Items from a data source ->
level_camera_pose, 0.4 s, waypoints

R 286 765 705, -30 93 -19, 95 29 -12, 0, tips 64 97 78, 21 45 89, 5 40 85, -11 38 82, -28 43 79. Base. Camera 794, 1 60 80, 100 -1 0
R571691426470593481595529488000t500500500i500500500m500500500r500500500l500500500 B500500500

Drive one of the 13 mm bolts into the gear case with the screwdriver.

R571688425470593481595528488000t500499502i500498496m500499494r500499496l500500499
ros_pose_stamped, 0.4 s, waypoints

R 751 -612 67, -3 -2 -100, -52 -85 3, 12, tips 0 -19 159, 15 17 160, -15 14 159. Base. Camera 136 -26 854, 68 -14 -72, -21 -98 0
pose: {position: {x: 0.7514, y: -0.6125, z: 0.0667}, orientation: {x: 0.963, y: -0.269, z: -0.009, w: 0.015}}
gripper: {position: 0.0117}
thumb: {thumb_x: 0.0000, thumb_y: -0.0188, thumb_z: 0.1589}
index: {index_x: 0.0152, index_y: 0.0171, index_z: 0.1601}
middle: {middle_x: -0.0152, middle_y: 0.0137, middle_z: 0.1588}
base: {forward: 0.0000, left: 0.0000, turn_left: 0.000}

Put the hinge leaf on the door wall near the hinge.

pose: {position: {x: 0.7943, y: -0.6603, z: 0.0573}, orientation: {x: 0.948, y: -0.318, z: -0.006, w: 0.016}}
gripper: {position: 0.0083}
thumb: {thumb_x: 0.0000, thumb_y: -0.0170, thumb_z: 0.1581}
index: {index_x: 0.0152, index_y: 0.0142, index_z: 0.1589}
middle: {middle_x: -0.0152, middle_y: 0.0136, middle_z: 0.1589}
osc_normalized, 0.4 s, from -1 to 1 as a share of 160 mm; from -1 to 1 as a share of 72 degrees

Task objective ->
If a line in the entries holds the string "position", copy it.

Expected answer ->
pose: {position: {x: 0.7514, y: -0.6125, z: 0.0667}, orientation: {x: 0.963, y: -0.269, z: -0.009, w: 0.015}}
gripper: {position: 0.0117}
pose: {position: {x: 0.7943, y: -0.6603, z: 0.0573}, orientation: {x: 0.948, y: -0.318, z: -0.006, w: 0.016}}
gripper: {position: 0.0083}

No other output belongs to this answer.